By ANTHONY KITIMO akitimo@ke.nationmedia.com and PHILIP MUYANGA pmuyanga@ke.nationmedia.com
Posted Sunday, January 29 2012 at 12:06
Posted Sunday, January 29 2012 at 12:06
Controversial preacher Aboud Rogo was arrested on Sunday following a raid at his home in Kikambala, Kilifi County, during which police say they recovered a cache of arms.
The firearms displayed by the police included 102 explosives, 82 rounds of ammunition, an AK-47 rifle loaded with 27 bullets, two hand grenades, a Ceska pistol loaded with 10 bullets, and a loaded revolver.
However, family members disputed the police account and claimed the weapons on display were planted by the security agents.
The squad from the Kenya Police Anti-Terrorism Unit raided Sheikh Rogo’s home shortly after 6am on Sunday.
Sheikh Rogo was later driven to Mombasa provincial police headquarters before being locked up at an undisclosed police station in town.
Coast Provincial Police boss Aggrey Adoli told journalists that officers have been following several crucial links which took them to the preacher.
He said the trail started at the end of last year with a gun battle between police officers and suspected Al-Shabaab infiltrators at Boni Forest in Kiunga, Lamu, on the Kenya-Somalia border.
“A special police force has been trailing those who escaped after the Boni Forest incident in Lamu East on December 31 during which three terrorists were killed and six AK-47 rifles and 358 rounds of ammunition recovered,” said the police boss.

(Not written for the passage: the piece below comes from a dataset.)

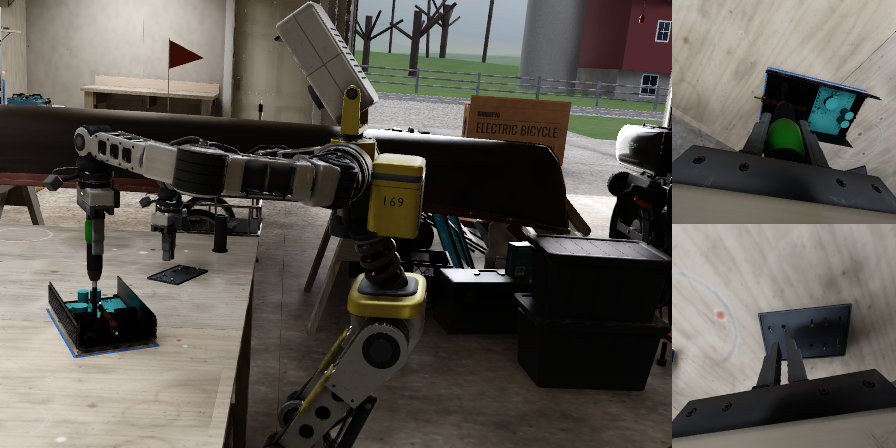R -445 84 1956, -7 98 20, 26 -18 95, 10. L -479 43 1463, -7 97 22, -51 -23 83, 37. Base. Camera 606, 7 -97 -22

He said the trail led to premises at Majengo in Kilifi where Sheikh Rogo runs a madrassa (Islamic school).
After the arrest, the suspect was transferred from Kijipwa police station to Coast Provincial Criminal Investigation Department headquarters.
“We have the suspect with us and we shall interrogate him to get more details about how he operates,” said Mr Adoli.
But Sheikh Rogo’s family angrily discounted the police claims linking him to terrorist activities.
His wife, Hania Said Saggar, alleged that the police had harassed them while conducting the raid and that the firearms were planted in the home.
She said police had ordered all the children in the madrassa to lie down before handcuffing her husband.
“The children who were in madrassa witnessed how it happened and how the police placed the hand grenades in the house,” said Ms Saggar.
She claimed the raid followed the failure by the police to get any evidence to support an ongoing case in which Sheikh Rogo is charged with involvement in terrorist activities.
Mr Adoli said the suspect will be taken to court on Monday.
If he is charged in court, this would be the third such case for him. He is already facing a charge of being a member of Al-Shabaab. He is out on bond in the case.
And in 2005, Sheikh Rogo and two other people were acquitted by the High Court following charges connected with the Kikambala Paradise Hotel bombing.
They faced 15 counts of murder arising from the November 28, 2002 bombing.
The United Nations Security Council report of the Monitoring Group on Somalia and Eritrea of July last year found that an alleged Al-Shabaab recruitment centre in Nairobi, the Muslim Youth Centre, was strongly influenced by Sheikh Rogo’s preaching.
According to the report, Sheikh Rogo’s association with the centre was established by one of its leaders Ahmed Iman Ali, who was the preacher’s student at a religious school in Mombasa.
Ahmed Iman was revealed to be one of Al-Shabaab’s key leaders in Kenya, but has since moved to Somalia where he heads a unit of the militia composed of Kenyans and dedicated to spreading terror in Kenya and other East African countries.